HostingWindowFinder is a helper view used to get a reference to my NSWindow, which also lets me know my current windowNumber.

struct HostingWindowFinder: NSViewRepresentable {
    var callback: (NSWindow?) -> Void

    func makeNSView(context: Self.Context) -> NSView {
        let view = NSView()
        DispatchQueue.main.async { [weak view] in
            self.callback(view?.window)
        }
        return view
    }
    func updateNSView(_ nsView: NSView, context: Context) {}
}

It's a bit (very) hacky and I would prefer to understand why my view isn't being destroyed along with it's view model.

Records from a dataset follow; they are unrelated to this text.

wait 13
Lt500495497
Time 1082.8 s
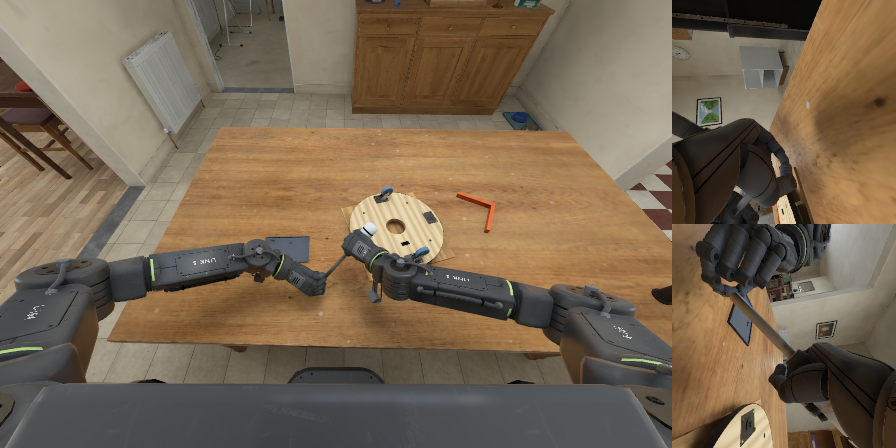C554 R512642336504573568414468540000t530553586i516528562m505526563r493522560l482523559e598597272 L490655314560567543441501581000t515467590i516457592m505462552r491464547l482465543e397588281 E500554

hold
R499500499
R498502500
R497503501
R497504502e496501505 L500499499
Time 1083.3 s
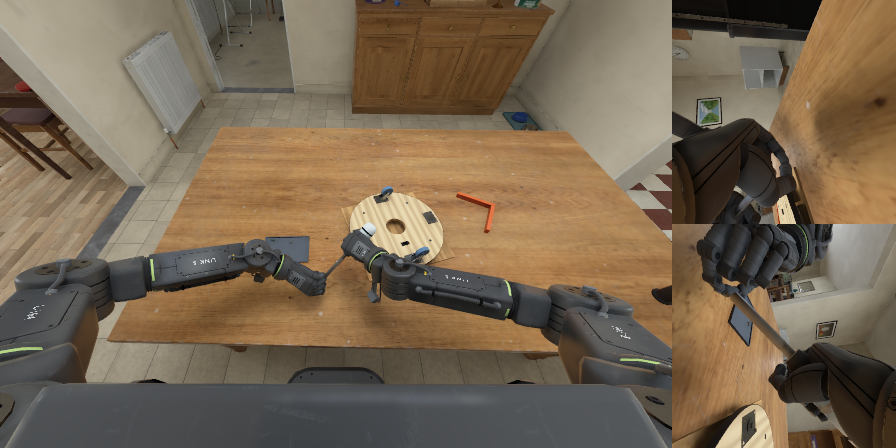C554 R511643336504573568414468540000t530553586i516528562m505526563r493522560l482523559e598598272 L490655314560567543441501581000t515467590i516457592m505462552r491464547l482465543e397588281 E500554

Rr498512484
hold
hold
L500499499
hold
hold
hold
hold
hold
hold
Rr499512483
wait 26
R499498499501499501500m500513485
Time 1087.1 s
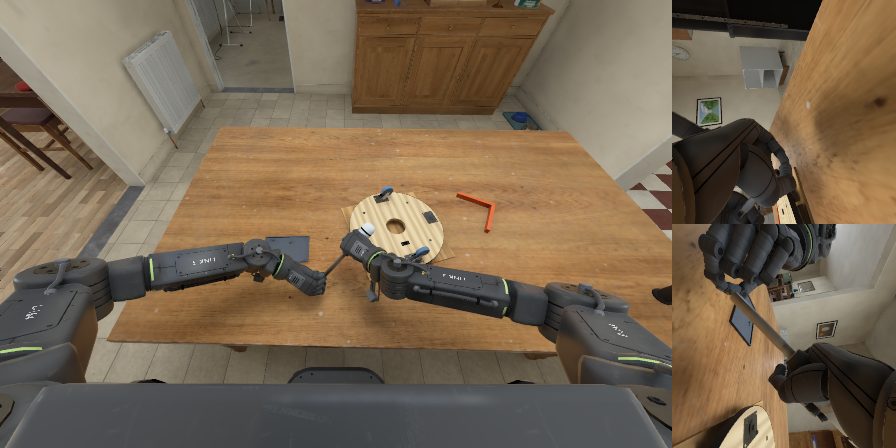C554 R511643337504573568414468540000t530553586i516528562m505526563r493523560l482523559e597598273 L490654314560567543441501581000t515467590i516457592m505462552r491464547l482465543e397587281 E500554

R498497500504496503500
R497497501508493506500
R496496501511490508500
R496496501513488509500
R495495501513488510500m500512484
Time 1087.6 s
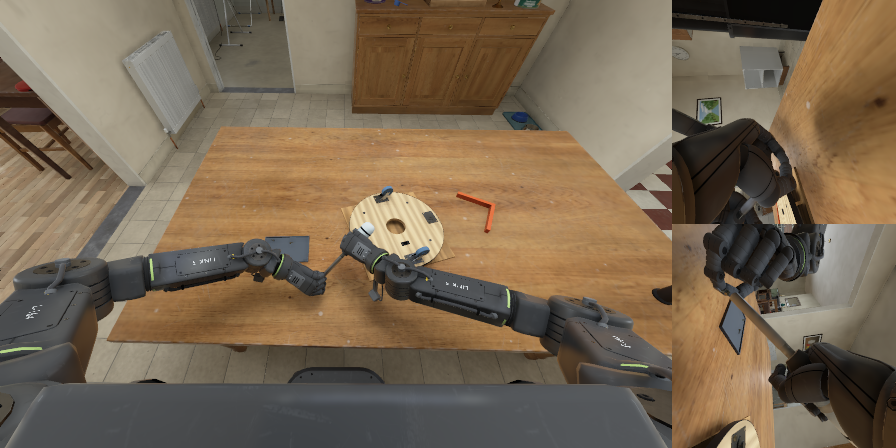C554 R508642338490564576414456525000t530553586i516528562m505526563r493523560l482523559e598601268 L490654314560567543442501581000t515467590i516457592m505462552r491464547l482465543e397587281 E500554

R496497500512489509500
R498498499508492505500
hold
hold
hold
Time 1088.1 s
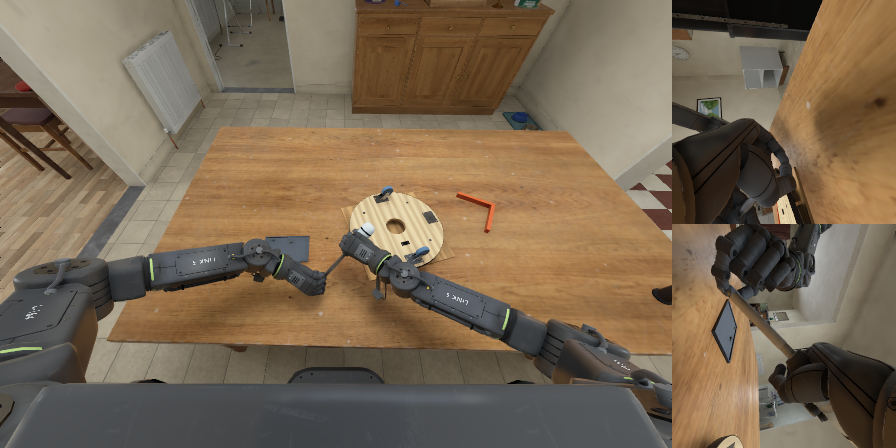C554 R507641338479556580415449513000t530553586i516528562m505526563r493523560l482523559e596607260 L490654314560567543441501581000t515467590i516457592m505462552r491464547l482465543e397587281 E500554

Now I'm looking at it, I'm wondering whether the global appState is hanging on to a reference to the window. It shouldn't be, but it gives me another direction to look.

3      

I may be closing in on the problem. In this component:

        HostingWindowFinder { window in
          if let window = window {
              self.appState.addWindowAndModel(window: window,
                                              viewModel: vm)
              windowNumber = window.windowNumber
          }
        }.frame(height: 0)

I call a function on the global appState to record my window and view model details. I'm using this for communication purposes, so needed a reference to the window. When I comment this code out, my deinit code is called.

So I guess something in the appState is hanging on to the view/view model. I have no idea how I'm going to fix this, but it seems it's entirely self inflicted!

Always irritating when you have fully working code that turns out to be doing more than you expected it to.

Thanks for the help. Steve

3      

Yep, my fault. The appState is called so I can set the window delegate in order to handle two messages (when the window closes and when it becomes the active window). By setting myself as the delegate I must be breaking the existing window functionality so the window isn't destroyed properly.

Always said a little knowledge was dangerous.

so, unless I can define multiple delegates, that's three weeks work I'll have to re-imagine and re-work.